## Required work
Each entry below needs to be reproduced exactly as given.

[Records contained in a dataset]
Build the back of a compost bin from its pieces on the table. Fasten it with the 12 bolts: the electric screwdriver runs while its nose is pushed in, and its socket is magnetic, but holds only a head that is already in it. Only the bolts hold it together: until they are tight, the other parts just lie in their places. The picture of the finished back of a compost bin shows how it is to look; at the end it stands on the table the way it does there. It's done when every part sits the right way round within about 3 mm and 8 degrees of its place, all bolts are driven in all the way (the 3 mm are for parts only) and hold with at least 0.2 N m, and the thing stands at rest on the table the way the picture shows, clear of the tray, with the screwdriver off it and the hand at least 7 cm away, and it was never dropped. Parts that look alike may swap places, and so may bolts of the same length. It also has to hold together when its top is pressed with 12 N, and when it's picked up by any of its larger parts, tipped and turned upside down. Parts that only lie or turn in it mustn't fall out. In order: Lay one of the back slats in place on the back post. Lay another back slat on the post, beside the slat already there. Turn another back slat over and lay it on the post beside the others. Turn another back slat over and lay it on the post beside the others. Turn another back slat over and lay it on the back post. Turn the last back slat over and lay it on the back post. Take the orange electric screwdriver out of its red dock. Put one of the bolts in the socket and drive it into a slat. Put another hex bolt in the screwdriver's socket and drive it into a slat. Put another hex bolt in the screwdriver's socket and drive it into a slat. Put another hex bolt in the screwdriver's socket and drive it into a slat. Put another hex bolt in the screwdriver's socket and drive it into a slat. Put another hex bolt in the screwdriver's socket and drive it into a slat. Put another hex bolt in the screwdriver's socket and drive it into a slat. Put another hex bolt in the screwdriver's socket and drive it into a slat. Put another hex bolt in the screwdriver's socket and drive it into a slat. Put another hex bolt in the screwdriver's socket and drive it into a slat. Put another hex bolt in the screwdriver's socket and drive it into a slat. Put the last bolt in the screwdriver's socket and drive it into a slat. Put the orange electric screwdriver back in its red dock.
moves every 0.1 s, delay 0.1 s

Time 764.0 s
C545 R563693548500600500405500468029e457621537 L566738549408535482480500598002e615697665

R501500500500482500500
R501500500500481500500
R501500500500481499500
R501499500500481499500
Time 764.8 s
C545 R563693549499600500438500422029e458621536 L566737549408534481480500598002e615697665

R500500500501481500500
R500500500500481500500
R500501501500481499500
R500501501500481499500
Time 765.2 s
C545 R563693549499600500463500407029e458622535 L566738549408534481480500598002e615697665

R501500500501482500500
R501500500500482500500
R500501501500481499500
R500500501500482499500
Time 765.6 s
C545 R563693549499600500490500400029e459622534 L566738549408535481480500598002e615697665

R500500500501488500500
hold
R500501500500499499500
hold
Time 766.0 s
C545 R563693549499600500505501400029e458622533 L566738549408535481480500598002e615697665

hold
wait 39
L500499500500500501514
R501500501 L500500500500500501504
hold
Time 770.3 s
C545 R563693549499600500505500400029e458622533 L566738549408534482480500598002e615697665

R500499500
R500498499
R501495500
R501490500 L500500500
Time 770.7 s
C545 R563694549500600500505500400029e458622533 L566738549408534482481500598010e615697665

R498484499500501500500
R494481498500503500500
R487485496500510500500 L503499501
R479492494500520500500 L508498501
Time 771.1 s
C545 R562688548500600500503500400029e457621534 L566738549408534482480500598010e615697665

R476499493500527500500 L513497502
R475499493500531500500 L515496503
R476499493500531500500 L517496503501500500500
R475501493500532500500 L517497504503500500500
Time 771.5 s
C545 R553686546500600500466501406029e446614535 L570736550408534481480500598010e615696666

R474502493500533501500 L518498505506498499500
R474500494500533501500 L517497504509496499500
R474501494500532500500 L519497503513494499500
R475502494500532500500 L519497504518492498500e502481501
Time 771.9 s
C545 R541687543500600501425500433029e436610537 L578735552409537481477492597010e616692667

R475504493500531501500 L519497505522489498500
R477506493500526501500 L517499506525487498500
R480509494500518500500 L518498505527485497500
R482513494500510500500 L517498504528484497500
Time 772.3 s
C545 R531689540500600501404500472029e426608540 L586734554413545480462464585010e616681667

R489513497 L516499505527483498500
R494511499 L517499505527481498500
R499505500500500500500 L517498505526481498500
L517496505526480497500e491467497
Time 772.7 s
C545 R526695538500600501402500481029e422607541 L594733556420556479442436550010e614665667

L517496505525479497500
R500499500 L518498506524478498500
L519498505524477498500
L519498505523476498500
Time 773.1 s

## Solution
Build the back of a compost bin from its pieces on the table. Fasten it with the 12 bolts: the electric screwdriver runs while its nose is pushed in, and its socket is magnetic, but holds only a head that is already in it. Only the bolts hold it together: until they are tight, the other parts just lie in their places. The picture of the finished back of a compost bin shows how it is to look; at the end it stands on the table the way it does there. It's done when every part sits the right way round within about 3 mm and 8 degrees of its place, all bolts are driven in all the way (the 3 mm are for parts only) and hold with at least 0.2 N m, and the thing stands at rest on the table the way the picture shows, clear of the tray, with the screwdriver off it and the hand at least 7 cm away, and it was never dropped. Parts that look alike may swap places, and so may bolts of the same length. It also has to hold together when its top is pressed with 12 N, and when it's picked up by any of its larger parts, tipped and turned upside down. Parts that only lie or turn in it mustn't fall out. In order: Lay one of the back slats in place on the back post. Lay another back slat on the post, beside the slat already there. Turn another back slat over and lay it on the post beside the others. Turn another back slat over and lay it on the post beside the others. Turn another back slat over and lay it on the back post. Turn the last back slat over and lay it on the back post. Take the orange electric screwdriver out of its red dock. Put one of the bolts in the socket and drive it into a slat. Put another hex bolt in the screwdriver's socket and drive it into a slat. Put another hex bolt in the screwdriver's socket and drive it into a slat. Put another hex bolt in the screwdriver's socket and drive it into a slat. Put another hex bolt in the screwdriver's socket and drive it into a slat. Put another hex bolt in the screwdriver's socket and drive it into a slat. Put another hex bolt in the screwdriver's socket and drive it into a slat. Put another hex bolt in the screwdriver's socket and drive it into a slat. Put another hex bolt in the screwdriver's socket and drive it into a slat. Put another hex bolt in the screwdriver's socket and drive it into a slat. Put another hex bolt in the screwdriver's socket and drive it into a slat. Put the last bolt in the screwdriver's socket and drive it into a slat. Put the orange electric screwdriver back in its red dock.
moves every 0.1 s, delay 0.1 s

Time 764.0 s
C545 R563693548500600500405500468029e457621537 L566738549408535482480500598002e615697665

R501500500500482500500
R501500500500481500500
R501500500500481499500
R501499500500481499500
Time 764.8 s
C545 R563693549499600500438500422029e458621536 L566737549408534481480500598002e615697665

R500500500501481500500
R500500500500481500500
R500501501500481499500
R500501501500481499500
Time 765.2 s
C545 R563693549499600500463500407029e458622535 L566738549408534481480500598002e615697665

R501500500501482500500
R501500500500482500500
R500501501500481499500
R500500501500482499500
Time 765.6 s
C545 R563693549499600500490500400029e459622534 L566738549408535481480500598002e615697665

R500500500501488500500
hold
R500501500500499499500
hold
Time 766.0 s
C545 R563693549499600500505501400029e458622533 L566738549408535481480500598002e615697665

hold
wait 39
L500499500500500501514
R501500501 L500500500500500501504
hold
Time 770.3 s
C545 R563693549499600500505500400029e458622533 L566738549408534482480500598002e615697665

R500499500
R500498499
R501495500
R501490500 L500500500
Time 770.7 s
C545 R563694549500600500505500400029e458622533 L566738549408534482481500598010e615697665

R498484499500501500500
R494481498500503500500
R487485496500510500500 L503499501
R479492494500520500500 L508498501
Time 771.1 s
C545 R562688548500600500503500400029e457621534 L566738549408534482480500598010e615697665

R476499493500527500500 L513497502
R475499493500531500500 L515496503
R476499493500531500500 L517496503501500500500
R475501493500532500500 L517497504503500500500
Time 771.5 s
C545 R553686546500600500466501406029e446614535 L570736550408534481480500598010e615696666

R474502493500533501500 L518498505506498499500
R474500494500533501500 L517497504509496499500
R474501494500532500500 L519497503513494499500
R475502494500532500500 L519497504518492498500e502481501
Time 771.9 s
C545 R541687543500600501425500433029e436610537 L578735552409537481477492597010e616692667

R475504493500531501500 L519497505522489498500
R477506493500526501500 L517499506525487498500
R480509494500518500500 L518498505527485497500
R482513494500510500500 L517498504528484497500
Time 772.3 s
C545 R531689540500600501404500472029e426608540 L586734554413545480462464585010e616681667

R489513497 L516499505527483498500
R494511499 L517499505527481498500
R499505500500500500500 L517498505526481498500
L517496505526480497500e491467497
Time 772.7 s
C545 R526695538500600501402500481029e422607541 L594733556420556479442436550010e614665667

L517496505525479497500
R500499500 L518498506524478498500
L519498505524477498500
L519498505523476498500
Time 773.1 s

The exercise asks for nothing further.